Le syndrome du « cou de taureau »… C’est généralement ainsi qu’on définit le syndrome de Bensaude (SB)*. Problème, il ne s’agit nullement d’un excès de masse musculaire, comme on peut le voir chez certains sportifs (body builder, rugbyman, haltérophile…), mais bel et bien d’amas graisseux indolores, autrement dit de tuméfactions ou de « grosseurs ». Assez rapidement, ces amas graisseux vont noyer le cou, la mâchoire, l’arrière des oreilles jusqu’aux épaules, pour le(s) déformer de façon très spectaculaire.

SUPPORT GÉNÉTIQUE
Le SB concernerait une personne sur 25 000. Les hommes sont plus souvent touchés, avec un âge de prédilection entre 30 et 60 ans. Le SB serait d’origine héréditaire et se transmettrait sur un mode autosomique dominant (l’enfant est atteint si l’un des deux parents est porteur de l’anomalie génétique). L’ADN des mitochondries (petites formations intracellulaires dédiées à la fabrication de l’énergie des cellules) serait en cause.

SYNONYMES
Le SB connaît plusieurs synonymes :
> Syndrome de Launois-Bensaude
> Maladie du « collier de Madelung » (du nom d’un médecin allemand)
> Adénolipomatose symétrique ou lipomatose symétrique
> Lipomatose cervicale bénigne familiale.

DIAGNOSTIC CLINIQUE
Le diagnostic de SB est essentiellement clinique.

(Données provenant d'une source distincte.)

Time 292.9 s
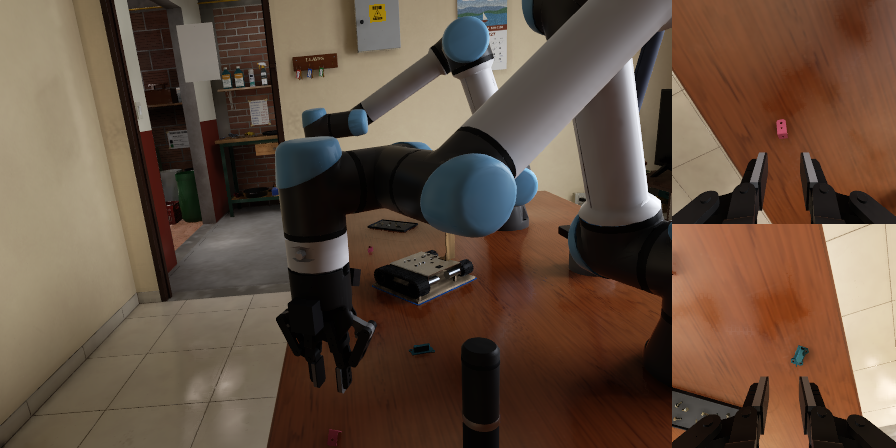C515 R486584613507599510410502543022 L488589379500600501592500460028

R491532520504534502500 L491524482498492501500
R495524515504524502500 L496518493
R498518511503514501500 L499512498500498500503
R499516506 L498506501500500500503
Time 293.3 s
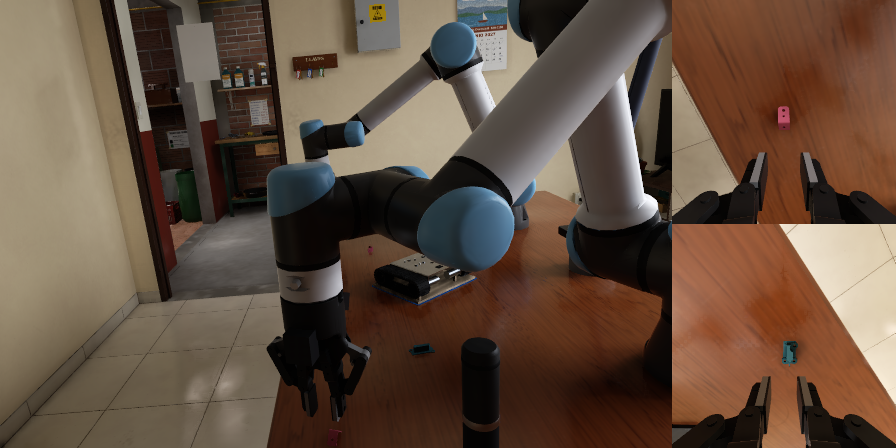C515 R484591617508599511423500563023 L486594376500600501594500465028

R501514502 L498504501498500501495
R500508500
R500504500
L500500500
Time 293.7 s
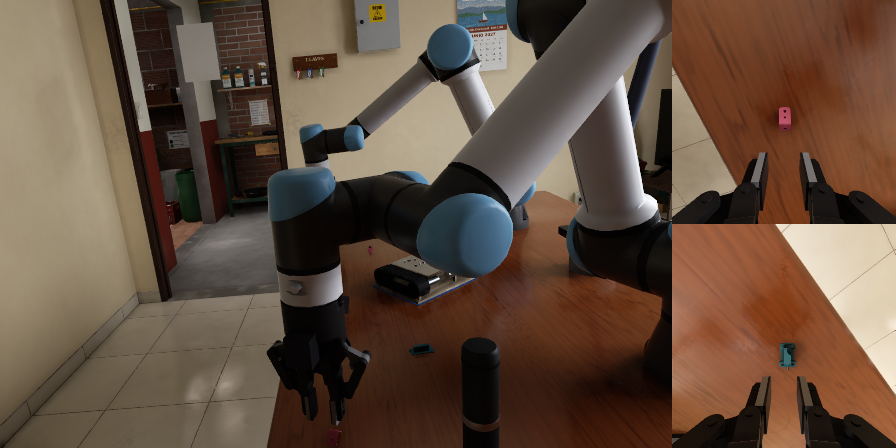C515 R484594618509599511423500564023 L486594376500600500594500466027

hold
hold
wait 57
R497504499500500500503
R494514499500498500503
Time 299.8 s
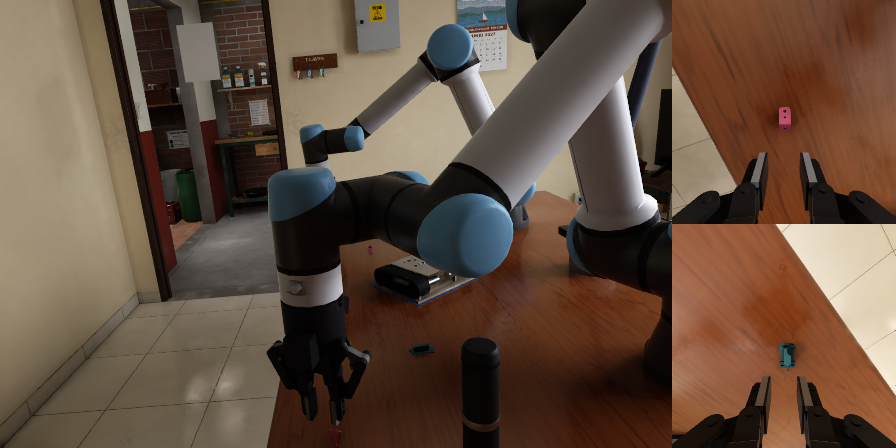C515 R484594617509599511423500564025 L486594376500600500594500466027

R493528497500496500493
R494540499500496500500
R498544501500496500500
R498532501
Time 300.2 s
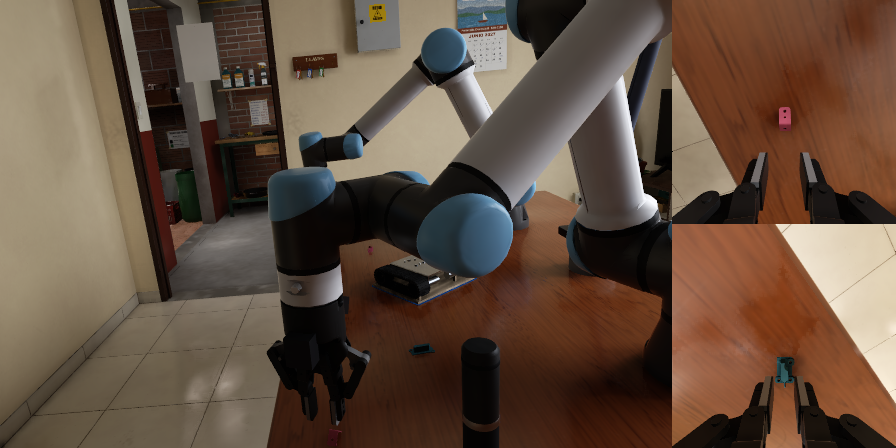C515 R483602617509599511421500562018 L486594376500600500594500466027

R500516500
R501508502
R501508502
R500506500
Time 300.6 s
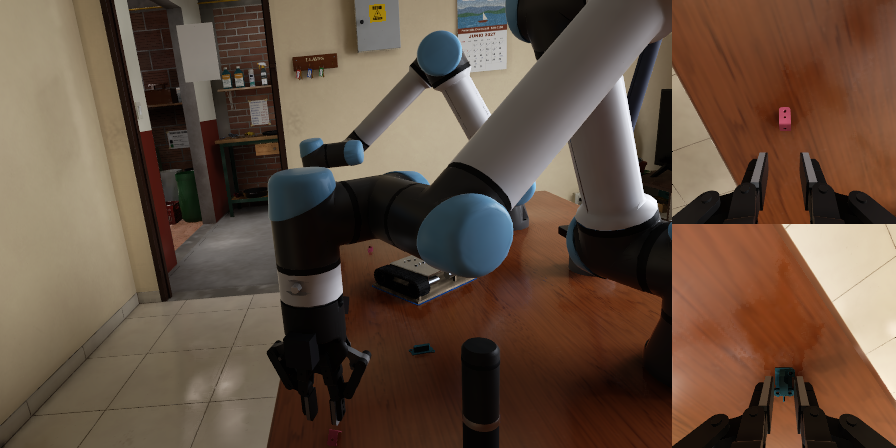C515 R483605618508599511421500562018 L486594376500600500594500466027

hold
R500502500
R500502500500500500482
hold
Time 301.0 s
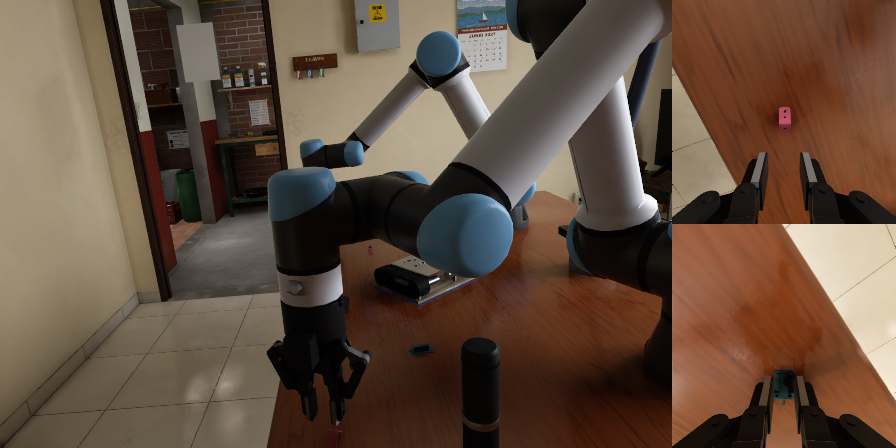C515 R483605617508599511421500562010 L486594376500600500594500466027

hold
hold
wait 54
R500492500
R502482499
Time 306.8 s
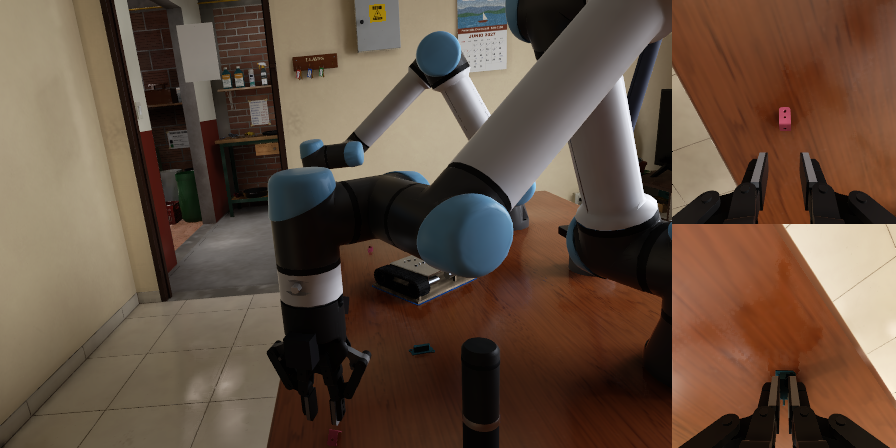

Toutefois, lorsqu’un doute persiste sur l’origine de la tuméfaction (suspicion de tumeur cancéreuse ORL, infection ORL, goitre thyroïdien…), le scanner permet de dissiper les doutes en montrant l’infiltration graisseuse.

UN EXCÈS D’ALCOOL...
Le SB touche préférentiellement les personnes en difficulté chronique avec l’alcool (60 à 90 % des cas) et s’accompagne de troubles neurologiques dus à l’alcool (neuropathie alcoolique).

COMPLICATIONS
Cette accumulation graisseuse spectaculaire peut engoncer le cou à la manière d’une minerve, empêchant le malade de tourner la tête. Cette immobilité donne lieu à des douleurs. Plus inquiétant, le SB peut entraîner une difficulté pour avaler les aliments (dysphagie) et surtout une difficulté respiratoire (dyspnée) par une compression du larynx, du pharynx ou du médiastin, l’espace qui sépare les deux poumons

RÉSECTION CHIRURGICALE
Si l’arrêt de l’alcool est un préalable indispensable pour arrêter le processus évolutif de la maladie, seule l’ablation chirurgicale des amas graisseux par incision ou par liposuccion permet la récupération esthétique. Bien qu’efficace sur le coup, la chirurgie, qui s’avère délicate en raison du caractère infiltrant de la graisse, du risque hémorragique et respiratoire (intubation difficile), n’empêche pas la récidive, d’où l’intérêt de l’arrêt de l’alcool.

* Du nom d’un médecin français qui en fit une description précise au début du XXe siècle.